On papers, some kinds of links can be turned into see page 128, but others are better handled by turning them into a footnote or see inset box. Heuristics are needed.

Several companies (e.g. Books on Demand and Vervante) will print and deliver such documentation nicely bound.

Books generally use both sides of the page and are bound, so the unit is fairly inflexible. The user can see two pages at once very easily, but four not at all.

Piecemeal printout

Similar to book format in many ways, except that you can spend even more space. A feature which adds one page to a four-page printout offends noone; if the same feature turns a 400-page book into a 500-page one users may be less happy.

Links have to be handled with care. Links to the greater web can be handled as footnotes, links to other parts of the documentation can sometimes be handled as inset boxes, but often not. In many cases, the best that can be done is to indicate that the link text is special, for instance by using a special font for class or file names, or naming the target parenthetically if the link text doesn't. Of course, too many parens degrade readability.

It can be difficult to know what should be printed and what not. To take the inset box as example: If a particular box would be included in most documentation units, and a reader print four units, will he/she get four identical inset boxes?

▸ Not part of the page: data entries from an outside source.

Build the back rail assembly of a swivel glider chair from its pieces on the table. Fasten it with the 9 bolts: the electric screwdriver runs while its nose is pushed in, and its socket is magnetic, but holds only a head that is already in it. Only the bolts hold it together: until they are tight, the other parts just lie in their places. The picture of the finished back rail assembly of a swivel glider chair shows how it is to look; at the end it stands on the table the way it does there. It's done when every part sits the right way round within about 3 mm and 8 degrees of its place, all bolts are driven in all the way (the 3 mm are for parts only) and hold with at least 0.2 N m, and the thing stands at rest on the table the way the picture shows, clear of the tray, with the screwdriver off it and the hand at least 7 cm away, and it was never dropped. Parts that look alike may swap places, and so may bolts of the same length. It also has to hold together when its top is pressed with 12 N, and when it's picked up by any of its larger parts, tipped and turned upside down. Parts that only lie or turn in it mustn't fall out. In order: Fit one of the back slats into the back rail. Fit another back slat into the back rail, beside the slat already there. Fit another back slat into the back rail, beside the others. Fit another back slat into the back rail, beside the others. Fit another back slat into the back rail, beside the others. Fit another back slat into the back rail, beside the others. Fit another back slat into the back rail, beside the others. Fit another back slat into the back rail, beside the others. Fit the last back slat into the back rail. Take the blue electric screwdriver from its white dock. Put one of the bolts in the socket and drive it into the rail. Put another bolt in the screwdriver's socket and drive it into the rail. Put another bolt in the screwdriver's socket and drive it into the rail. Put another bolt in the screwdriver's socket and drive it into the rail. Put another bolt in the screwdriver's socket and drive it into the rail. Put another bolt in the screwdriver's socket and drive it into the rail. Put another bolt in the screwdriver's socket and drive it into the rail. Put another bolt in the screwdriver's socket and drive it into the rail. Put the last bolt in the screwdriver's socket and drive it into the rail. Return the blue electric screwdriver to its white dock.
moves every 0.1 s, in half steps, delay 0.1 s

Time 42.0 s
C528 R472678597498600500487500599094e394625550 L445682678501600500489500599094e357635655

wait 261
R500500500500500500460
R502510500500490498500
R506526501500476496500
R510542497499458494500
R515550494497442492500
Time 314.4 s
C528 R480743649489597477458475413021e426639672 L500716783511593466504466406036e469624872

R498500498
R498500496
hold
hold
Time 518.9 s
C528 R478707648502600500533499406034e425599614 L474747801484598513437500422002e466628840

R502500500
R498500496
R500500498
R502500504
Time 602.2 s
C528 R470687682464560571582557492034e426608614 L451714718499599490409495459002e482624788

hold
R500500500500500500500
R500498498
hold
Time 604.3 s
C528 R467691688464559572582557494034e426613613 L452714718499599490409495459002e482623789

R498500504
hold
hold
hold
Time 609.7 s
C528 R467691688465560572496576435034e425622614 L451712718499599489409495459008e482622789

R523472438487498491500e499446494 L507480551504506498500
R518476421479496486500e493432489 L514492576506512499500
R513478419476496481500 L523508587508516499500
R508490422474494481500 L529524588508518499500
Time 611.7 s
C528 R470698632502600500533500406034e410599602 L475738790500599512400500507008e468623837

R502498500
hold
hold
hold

Piecemeal printouts will generally be single-sided and not bound, so two-page spreads are less likely, but if the reader can spread lots of pages out to cover the whole desk.

ASCII on screen

My favourite format often. It's so very quick to access man pages if you know the page name.

I like it because I can pull up the man page and issue a search command in less than a second. It's very quick to move from want to read.

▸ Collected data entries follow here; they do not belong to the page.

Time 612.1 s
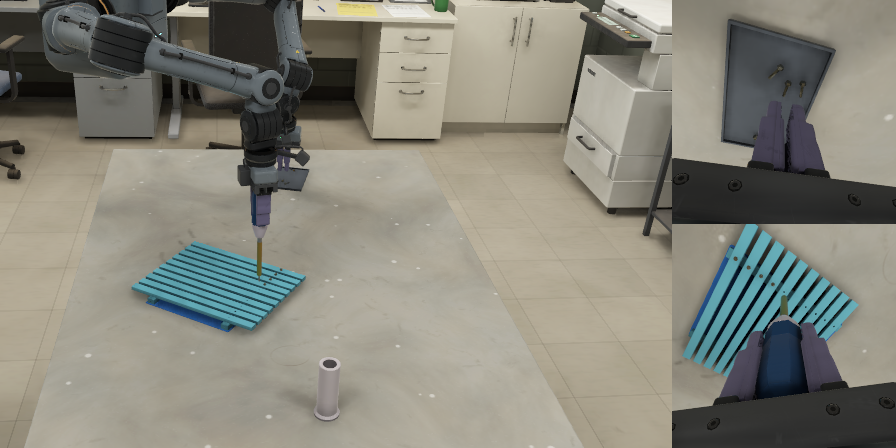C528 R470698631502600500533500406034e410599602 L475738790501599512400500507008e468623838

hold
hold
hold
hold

ASCII text is also eminently easy to cut and paste, more so than even HTML. (Try cutting and pasting the previous paragaph. Were the quotation marks preserved or lost?)

The disadvantages of ASCII are that almost no typography or graphics features can be used. No italics, no inset graphs. And no links.

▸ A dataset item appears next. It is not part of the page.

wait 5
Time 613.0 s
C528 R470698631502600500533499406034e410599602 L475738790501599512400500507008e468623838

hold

The lack of graphics sounds worse than it is. Generated source code documentation contains very few graphs or images, often exactly zero. Typography is also less important than it sounds; it may be nice to have a monospaced font for code and a larger font size for headlines, but it's not exactly vital.

Web page or other hypertext

Links. Links are good.

Unfortunately the web supports only a single kind of link, unless you use javasceript or some textual convention, and documentation often contains several kinds: References to inset tables, graphics or boxes, references to examples for the code being documented, references to APIs used in an example, references to other related APIs, and links to the wider web. It can be difficult to insert the right kinds of links, and mark them well, without making the output too link-laden.

Javascript activity may be supported. Or may not. Windows help and other closed hypertext system do not support javascript (I assume Microsoft supports ActiveScript or DCOM or something), and people do print web pages.

Hypertext documentation is unordered, which can be both a liberation and a problem. Readers are free to click their way towards the information they seek, which is good, but that also means they may not have read the page you assume they have, and may not know what you think they know.

If the hypertext output is HTML, and has stable links, then it's possible to link into the documentation from the wider web. Useful for FAQs, HOWTOs and those evil knowledge bases, useful for search engines and their users.

<a href="http://…/…/Carrot.html#enable"> Note that #enable. Using #324AB4452 isn't even nearly as good.

If the hypertext is HTML with human/short URLs the URLs can be used in email, IM messages or be printed in magazines.

And don't forget, HTML documentation is a buzzword. Supporting it gives buzzword karma, and we all need buzzword karma.